= Commodity computing =

Commodity computing (also known as commodity cluster computing) involves the use of large numbers of already-available computing components for parallel computing, to get the greatest amount of useful computation at low cost. This is a useful alternative to high-cost superminicomputers or boutique computers. Commodity computers are computer systems - manufactured by multiple vendors - incorporating components based on open standards.

== Characteristics ==

Such systems are said to be based on standardized computer components, since the standardization process promotes lower costs and less differentiation among vendors' products. Standardization and decreased differentiation lower the switching or exit cost from any given vendor, increasing purchasers' leverage and preventing lock-in.

A governing principle of commodity computing is that it is preferable to have more low-performance, low-cost hardware working in parallel (scalar computing) (e.g. AMD x86 CISC) than to have fewer high-performance, high-cost hardware items (e.g. IBM POWER7 or Sun-Oracle's SPARC RISC). At some point, the number of discrete systems in a cluster will be greater than the mean time between failures (MTBF) for any hardware platform, no matter how reliable, so fault tolerance must be built into the controlling software.
Purchases should be optimized on cost-per-unit-of-performance, not just on absolute performance-per-CPU at any cost.

== History ==

=== The mid-1960s to early 1980s ===
The first computers were large, expensive and proprietary. The move towards commodity computing began when DEC introduced the PDP-8 in 1965. This was a computer that was relatively small and inexpensive enough that a department could purchase one without convening a meeting of the board of directors. The entire minicomputer industry sprang up to supply the demand for 'small' computers like the PDP-8. Unfortunately, each of the many different brands of minicomputers had to stand on its own because there was no software and very little hardware compatibility between the brands.

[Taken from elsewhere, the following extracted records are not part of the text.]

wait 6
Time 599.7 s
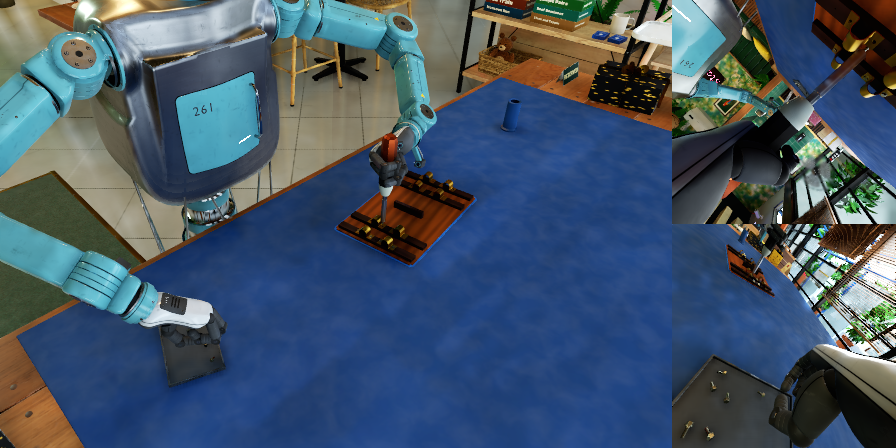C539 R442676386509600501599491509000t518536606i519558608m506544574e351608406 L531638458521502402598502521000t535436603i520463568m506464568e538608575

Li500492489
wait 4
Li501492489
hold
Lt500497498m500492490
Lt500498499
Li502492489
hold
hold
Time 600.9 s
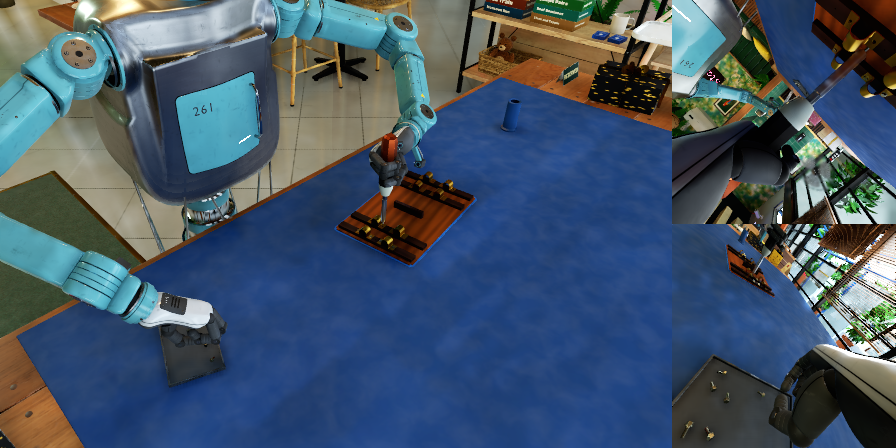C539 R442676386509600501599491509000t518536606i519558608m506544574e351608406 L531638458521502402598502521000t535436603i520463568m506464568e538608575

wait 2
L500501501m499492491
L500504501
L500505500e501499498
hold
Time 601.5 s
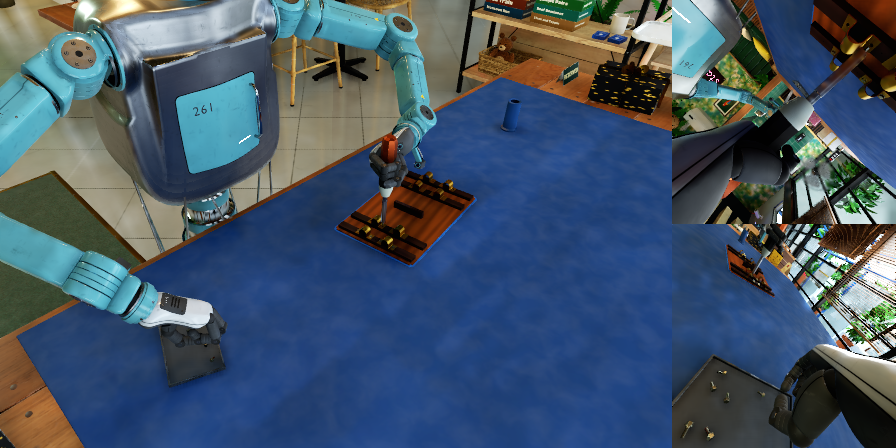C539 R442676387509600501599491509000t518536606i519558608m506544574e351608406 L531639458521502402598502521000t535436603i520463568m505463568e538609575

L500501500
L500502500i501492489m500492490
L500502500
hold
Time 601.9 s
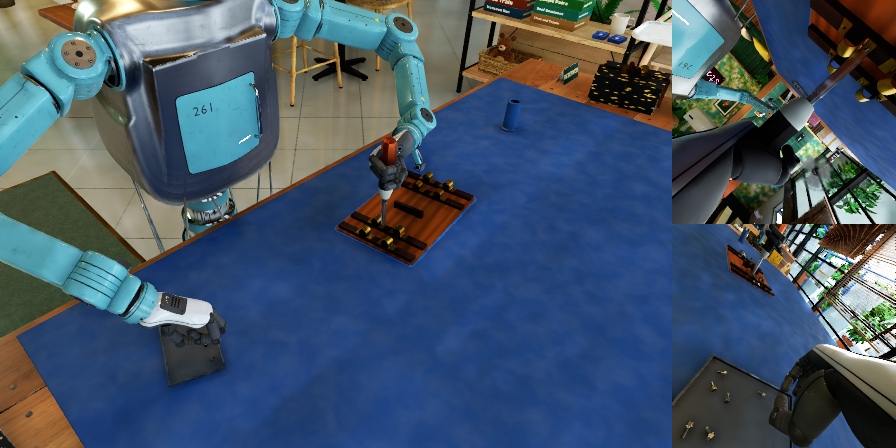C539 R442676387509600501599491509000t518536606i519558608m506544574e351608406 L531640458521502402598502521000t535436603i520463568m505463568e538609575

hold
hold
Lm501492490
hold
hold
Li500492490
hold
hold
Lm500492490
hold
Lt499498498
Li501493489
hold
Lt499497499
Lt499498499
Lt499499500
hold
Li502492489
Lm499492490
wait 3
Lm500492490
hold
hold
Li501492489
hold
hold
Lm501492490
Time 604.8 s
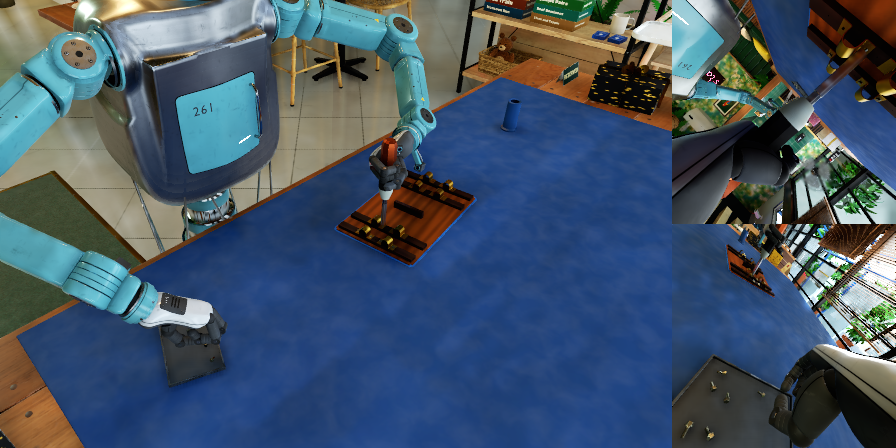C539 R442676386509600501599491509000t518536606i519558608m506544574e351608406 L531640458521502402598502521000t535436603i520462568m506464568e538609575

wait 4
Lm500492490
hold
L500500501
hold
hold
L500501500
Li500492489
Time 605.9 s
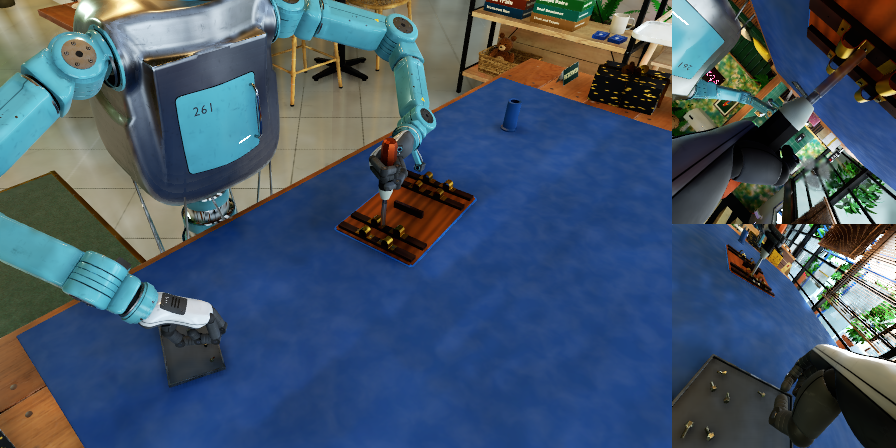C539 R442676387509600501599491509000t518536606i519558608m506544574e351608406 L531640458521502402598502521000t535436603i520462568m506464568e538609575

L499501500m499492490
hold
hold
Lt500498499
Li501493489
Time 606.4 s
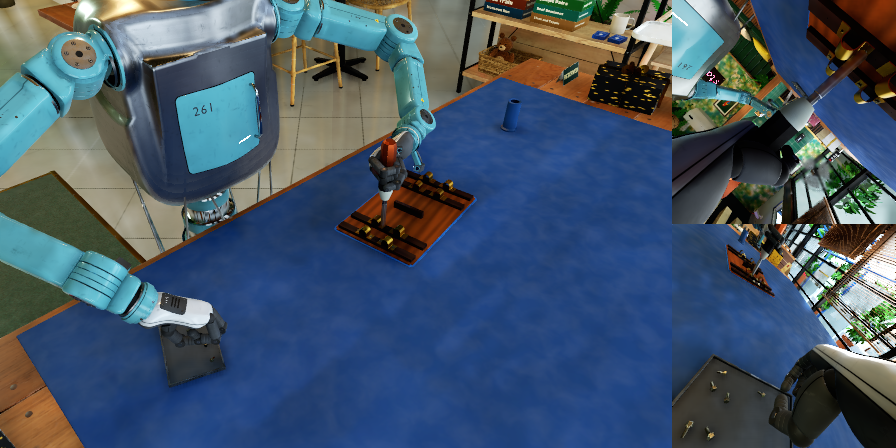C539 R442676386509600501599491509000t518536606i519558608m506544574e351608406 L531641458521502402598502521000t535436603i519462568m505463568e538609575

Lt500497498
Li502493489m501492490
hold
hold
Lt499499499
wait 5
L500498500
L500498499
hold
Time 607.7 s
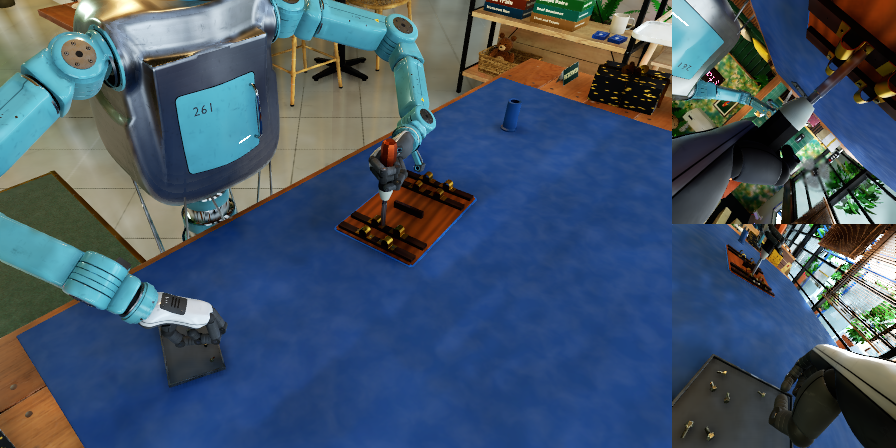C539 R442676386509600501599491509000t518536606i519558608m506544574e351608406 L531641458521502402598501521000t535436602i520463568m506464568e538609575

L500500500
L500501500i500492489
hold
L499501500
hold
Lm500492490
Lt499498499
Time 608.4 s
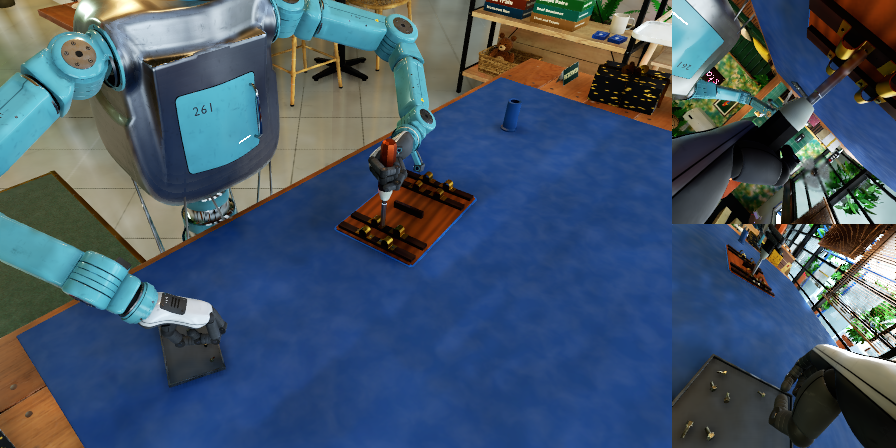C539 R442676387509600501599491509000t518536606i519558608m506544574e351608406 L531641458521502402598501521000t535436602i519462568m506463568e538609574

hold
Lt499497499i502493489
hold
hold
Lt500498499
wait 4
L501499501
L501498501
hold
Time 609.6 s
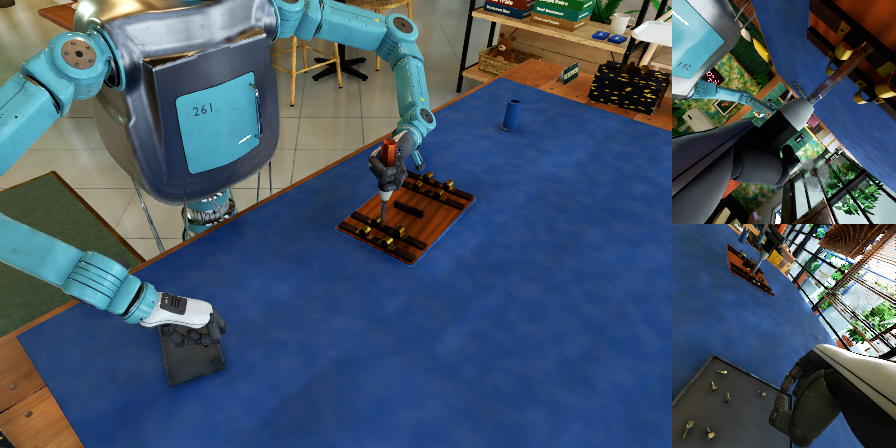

When the first general purpose microprocessor was introduced in 1971 (Intel 4004) it immediately began chipping away at the low end of the computer market, replacing embedded minicomputers in many industrial devices.

This process accelerated in 1977 with the introduction of the first commodity-like microcomputer, the Apple II. With the development of the VisiCalc application in 1979, microcomputers broke out of the factory and began entering office suites in large quantities, but still through the back door.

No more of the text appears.